In June, we are revising the English writer Nevil Shute (1899–1960) who spent his last years in Australia. He is one of the authors for whom writing came as a second career - after spending a lifetime in aviation (although he had been writing at the same time).

Last time we visited him, I read his two most popular works (A Town Like Alice and On the Beach) and had been planning on returning to him for awhile. What do you plan to read this month?

2MissWatson
Apr 1, 4:11 am

I’ve got my eye on Slide Rule.

3sarahemmm
Apr 22, 8:57 am

I have recently reread the complete works, so delighted to get involved in discussion in June. Town is probably my favourite, but I have a very soft spot for his last work, Trustee from the Toolroom

4kac522
Jun 4, 7:48 pm

Nominations open for next quarter here: https://www.librarything.com/topic/384764#

5john257hopper
Edited: Jun 5, 4:11 am

I will probably read On the Beach. When we did him last time round I read A Town Like Alice.

6john257hopper
Jun 11, 4:34 pm

I have finished On the Beach tonight. This is an excellent, horrific and haunting Cold War post-apocalyptic novel written in 1957 and set in the near future of 1963 in a south eastern Australia which is one of the few parts of the world free from the effects of nuclear war that has wiped out Europe, North America and Asia. At the outset of the novel, it is the Antipodean summer and the Christmas-New Year period, and only parts of South America, South Africa and the Antipodes survive, as the deadly radiation inexorably creeps south, with the prediction that the whole world will be wiped out by September. The characters exist in a bizarre half world, in which most people continue to go about their lives as normally as they can, even planning for the future in terms of planting crops or trees for the following year. There is little of the panic and extreme hedonistic behaviour that is often seen in post-apocalyptic novels and indeed in real life apocalyptic historical scenarios such as the Black Death. This struck me as somewhat implausible and perhaps a reflection of the mores of the time the novel was written. Nevertheless, it gave the (some what stereotypical 1950s) characters and the narrative through which they moved a certain dignified pathos that I found moving, as events crept towards the final inevitable end, with most people choosing to die through taking officially distributed suicide pills rather than letting the effects of radiation poisoning run their full course. This was an electric and gripping read, fundamentally depressing but very stark and thought provoking about the nature of human relations, loyalty and managing in a crisis.

7MissWatson
Jun 13, 12:57 pm

I have finished Marazan and have to say I didn’t like this at all. It was his first published novel (in 1926) and it had many faults. Too much technical details for aeroplane and sailing nerds, whereas the plot involving the escaped convict and the drug-running gang is way too thin.

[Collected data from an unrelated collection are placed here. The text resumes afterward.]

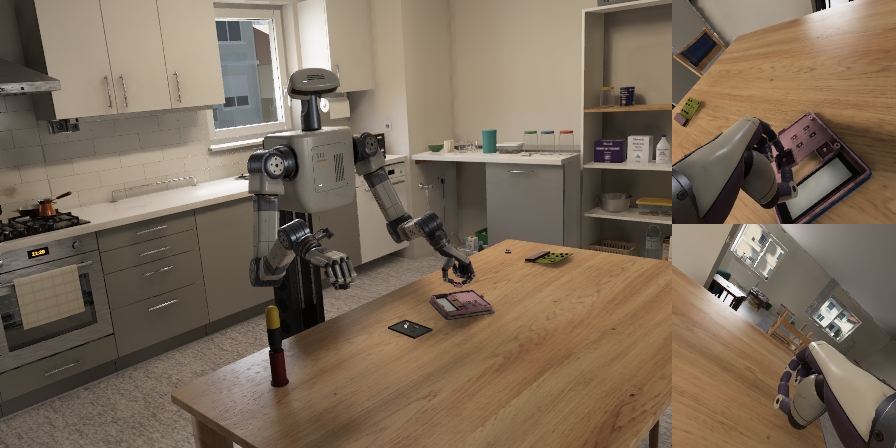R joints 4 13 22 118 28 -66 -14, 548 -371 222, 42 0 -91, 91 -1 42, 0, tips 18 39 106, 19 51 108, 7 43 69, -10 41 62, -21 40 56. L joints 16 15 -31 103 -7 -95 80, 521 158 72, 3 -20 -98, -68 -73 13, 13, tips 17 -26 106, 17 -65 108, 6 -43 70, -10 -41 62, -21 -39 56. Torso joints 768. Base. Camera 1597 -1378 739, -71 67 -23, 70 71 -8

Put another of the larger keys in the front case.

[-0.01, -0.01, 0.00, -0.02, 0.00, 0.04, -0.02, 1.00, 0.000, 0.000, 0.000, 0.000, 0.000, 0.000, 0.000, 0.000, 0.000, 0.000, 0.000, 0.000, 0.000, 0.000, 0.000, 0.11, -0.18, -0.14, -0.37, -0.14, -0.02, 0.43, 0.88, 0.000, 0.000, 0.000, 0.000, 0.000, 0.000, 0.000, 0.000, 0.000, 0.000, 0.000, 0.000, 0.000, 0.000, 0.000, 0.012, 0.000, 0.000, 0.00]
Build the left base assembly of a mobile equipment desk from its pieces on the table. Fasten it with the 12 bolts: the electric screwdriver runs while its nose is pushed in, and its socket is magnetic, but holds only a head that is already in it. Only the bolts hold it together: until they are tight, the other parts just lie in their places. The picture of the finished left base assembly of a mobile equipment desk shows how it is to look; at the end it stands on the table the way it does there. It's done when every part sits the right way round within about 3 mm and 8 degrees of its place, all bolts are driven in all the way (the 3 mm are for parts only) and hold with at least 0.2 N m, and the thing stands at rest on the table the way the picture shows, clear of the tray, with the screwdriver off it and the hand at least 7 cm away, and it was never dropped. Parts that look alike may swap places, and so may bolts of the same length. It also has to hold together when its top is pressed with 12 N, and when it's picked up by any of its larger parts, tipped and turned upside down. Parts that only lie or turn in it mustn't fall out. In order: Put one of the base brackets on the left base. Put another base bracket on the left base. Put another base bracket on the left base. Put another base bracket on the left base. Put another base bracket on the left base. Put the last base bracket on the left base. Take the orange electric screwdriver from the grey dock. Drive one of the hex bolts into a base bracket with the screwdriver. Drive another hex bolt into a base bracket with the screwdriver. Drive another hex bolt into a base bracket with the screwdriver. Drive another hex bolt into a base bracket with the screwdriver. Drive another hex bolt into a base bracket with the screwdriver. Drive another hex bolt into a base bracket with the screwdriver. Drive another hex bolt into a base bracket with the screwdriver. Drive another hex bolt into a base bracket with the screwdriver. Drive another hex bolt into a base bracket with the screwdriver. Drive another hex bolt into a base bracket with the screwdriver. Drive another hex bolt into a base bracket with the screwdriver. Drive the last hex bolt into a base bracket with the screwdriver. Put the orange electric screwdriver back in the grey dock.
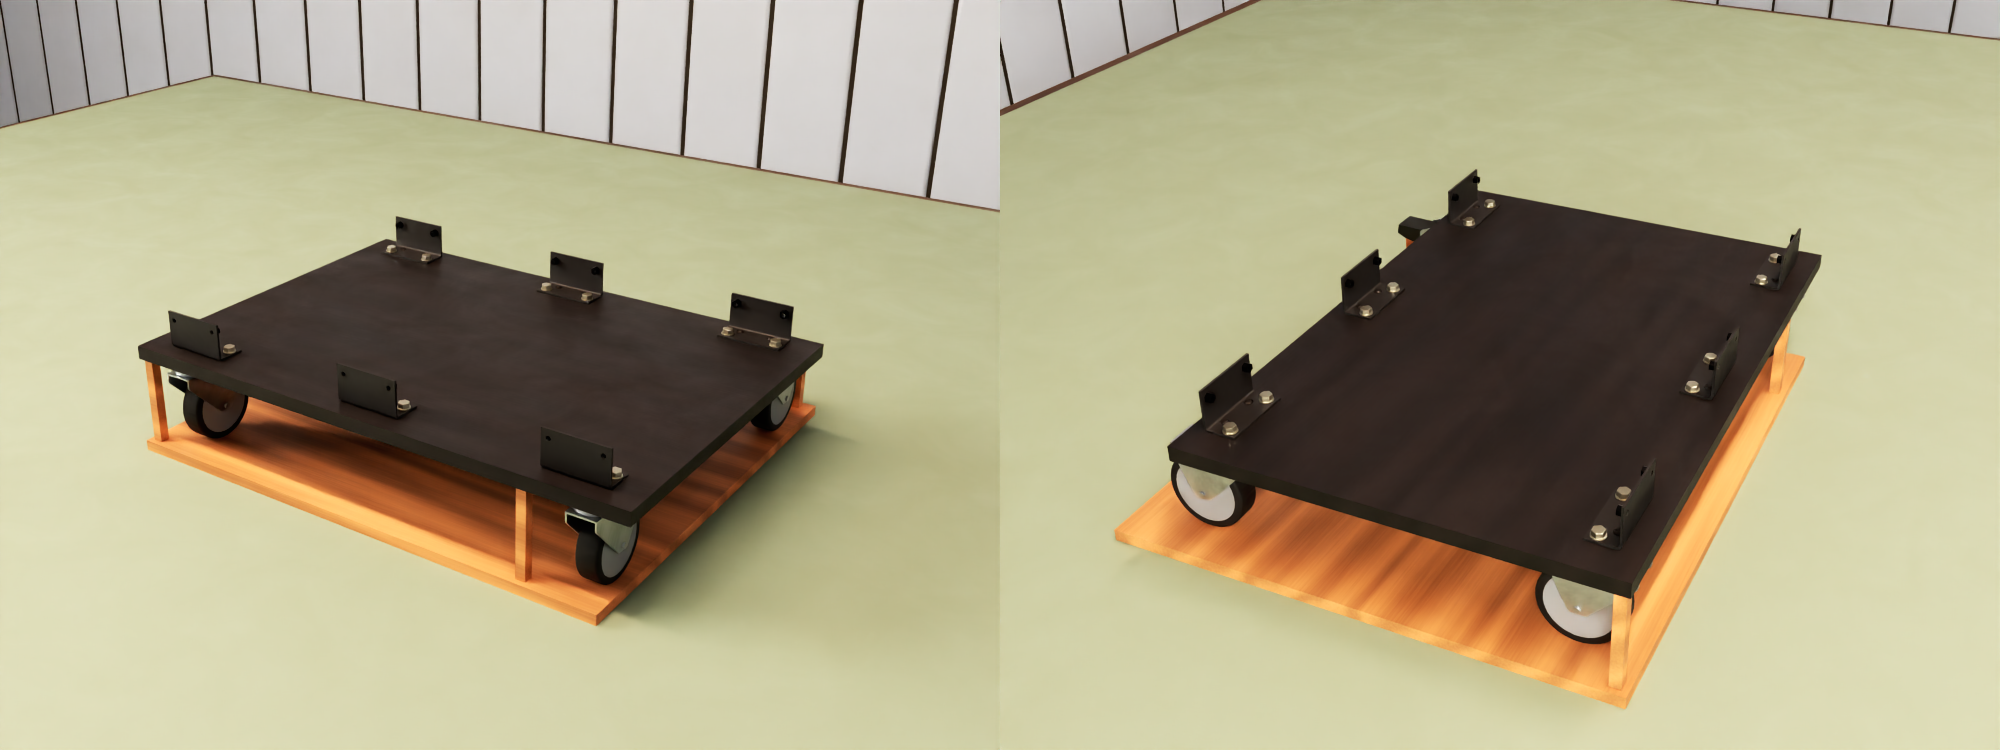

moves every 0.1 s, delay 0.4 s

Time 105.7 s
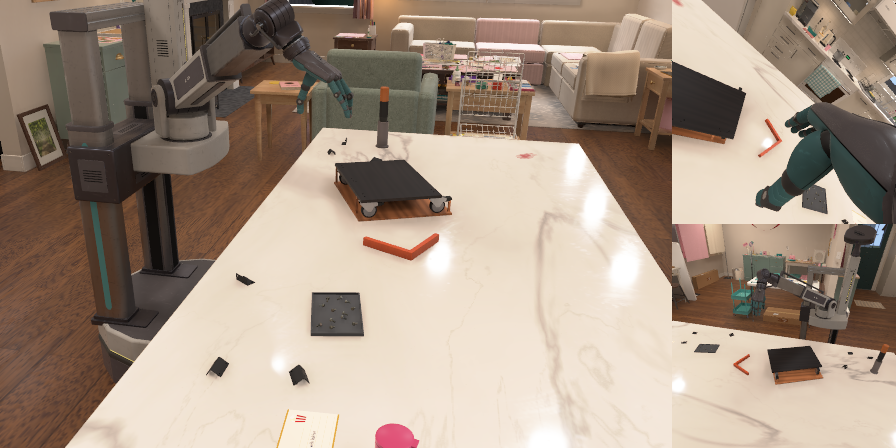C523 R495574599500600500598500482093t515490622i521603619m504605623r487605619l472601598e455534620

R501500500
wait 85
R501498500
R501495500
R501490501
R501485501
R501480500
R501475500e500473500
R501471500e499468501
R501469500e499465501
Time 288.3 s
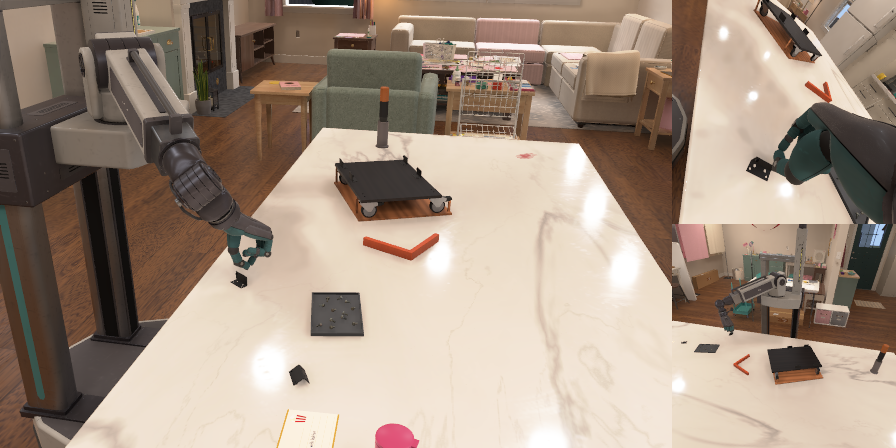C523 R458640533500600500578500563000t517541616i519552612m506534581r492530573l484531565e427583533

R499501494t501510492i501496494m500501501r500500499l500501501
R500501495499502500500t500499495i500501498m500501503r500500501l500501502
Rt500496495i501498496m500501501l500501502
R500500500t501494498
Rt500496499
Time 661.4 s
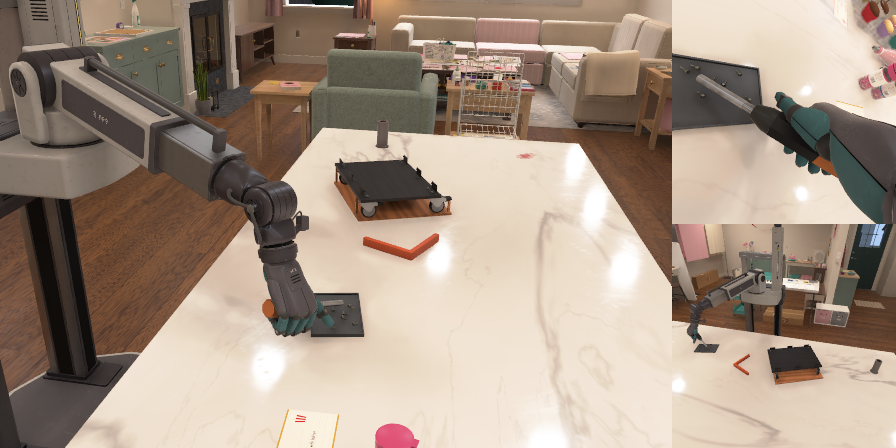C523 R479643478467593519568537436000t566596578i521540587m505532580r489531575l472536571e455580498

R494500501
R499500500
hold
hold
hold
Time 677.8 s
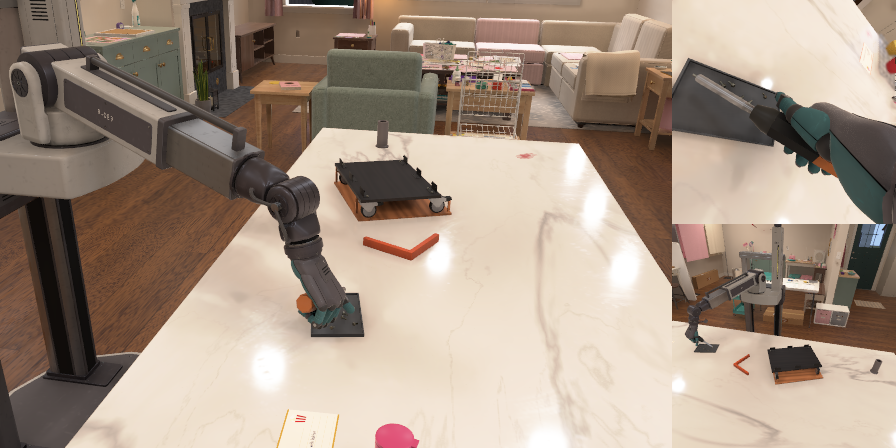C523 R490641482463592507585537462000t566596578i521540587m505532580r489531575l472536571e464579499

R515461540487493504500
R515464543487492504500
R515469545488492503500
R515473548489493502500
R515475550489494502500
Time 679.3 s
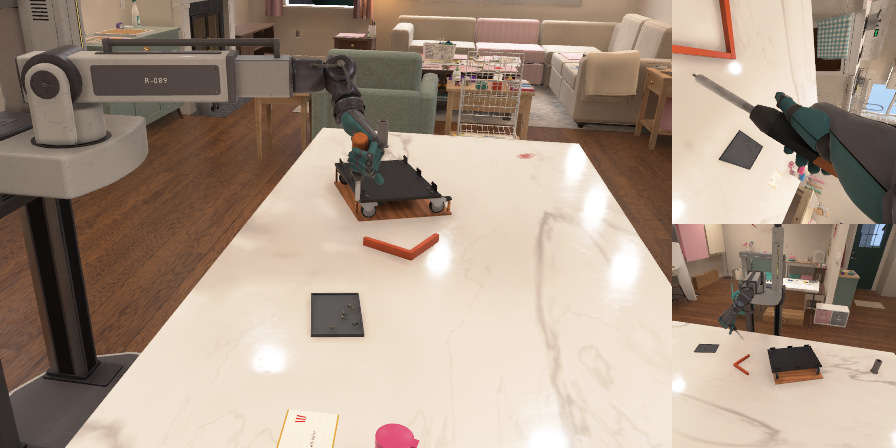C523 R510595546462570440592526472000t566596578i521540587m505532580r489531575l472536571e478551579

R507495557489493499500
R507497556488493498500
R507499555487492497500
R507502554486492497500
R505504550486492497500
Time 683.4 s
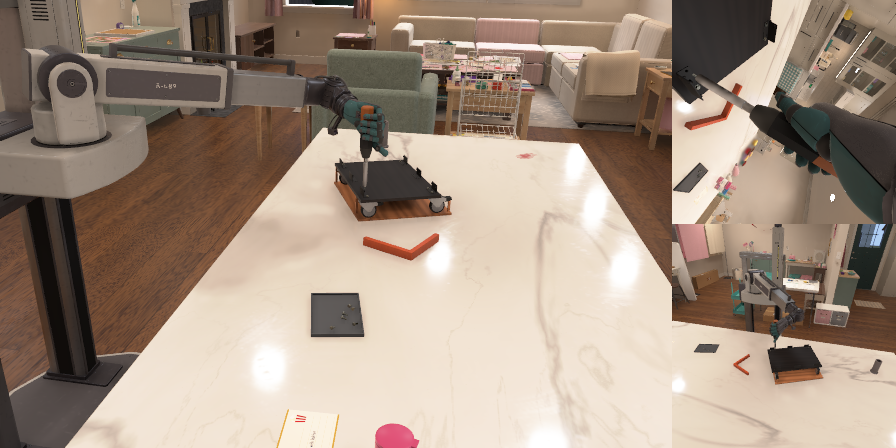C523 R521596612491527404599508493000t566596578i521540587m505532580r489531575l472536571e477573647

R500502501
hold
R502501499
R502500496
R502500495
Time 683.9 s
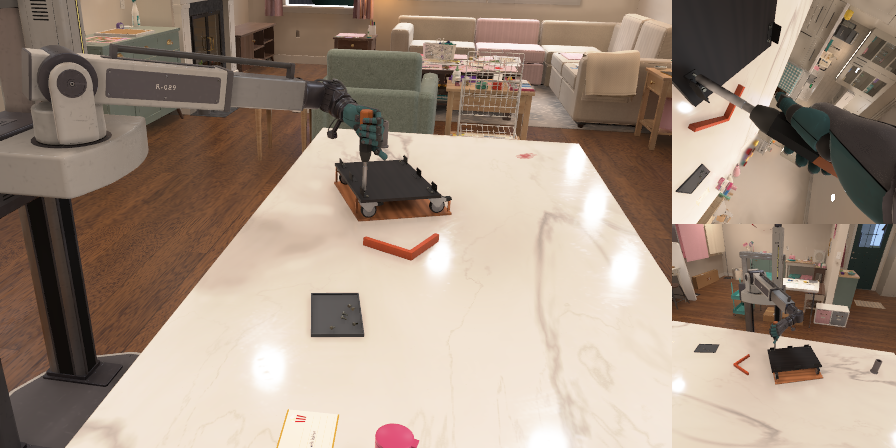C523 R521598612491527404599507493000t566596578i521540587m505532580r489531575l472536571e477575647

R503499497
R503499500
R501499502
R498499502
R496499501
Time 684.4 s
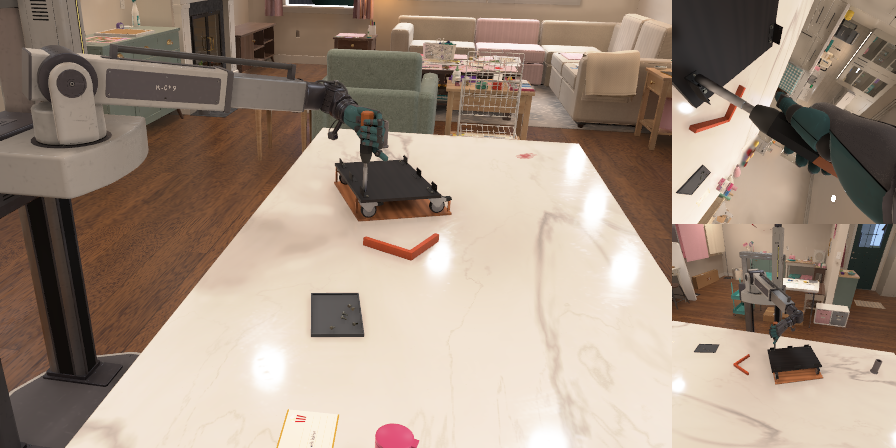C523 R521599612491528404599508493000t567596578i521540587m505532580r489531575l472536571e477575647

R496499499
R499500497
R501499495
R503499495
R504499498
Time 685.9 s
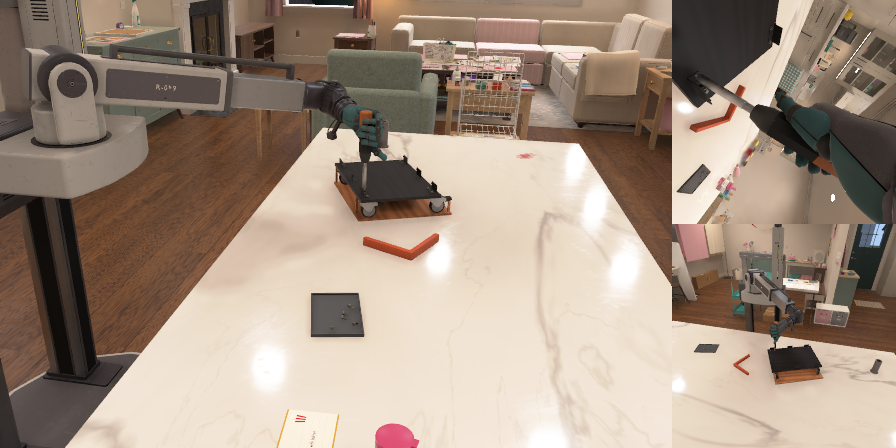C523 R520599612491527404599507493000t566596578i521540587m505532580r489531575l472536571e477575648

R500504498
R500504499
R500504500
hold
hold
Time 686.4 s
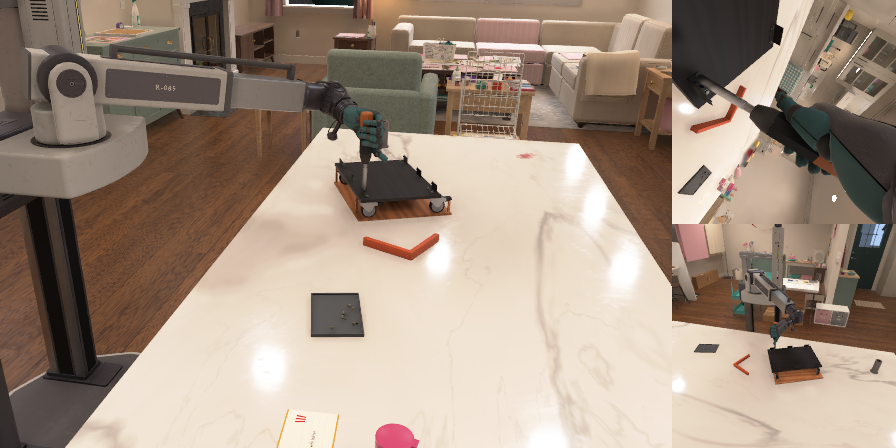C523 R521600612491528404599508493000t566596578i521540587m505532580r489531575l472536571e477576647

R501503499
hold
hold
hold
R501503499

The colloquialisms of the day had been pruned for my 1965 re-publication copy, and there were still too many of them left. Which makes the narrator sound like an upper-class twat. And, well, his attitude towards anyone not born an Englishman leaves a bad taste. As in: the drug-runners are all Dagoes or Chinks, of course, with absolutely no awareness of the industrial-scale drug-running that the East India Company carried out only a few decades before.
I have fond memories of A town like Alice, so I hope his later books have aged better than this.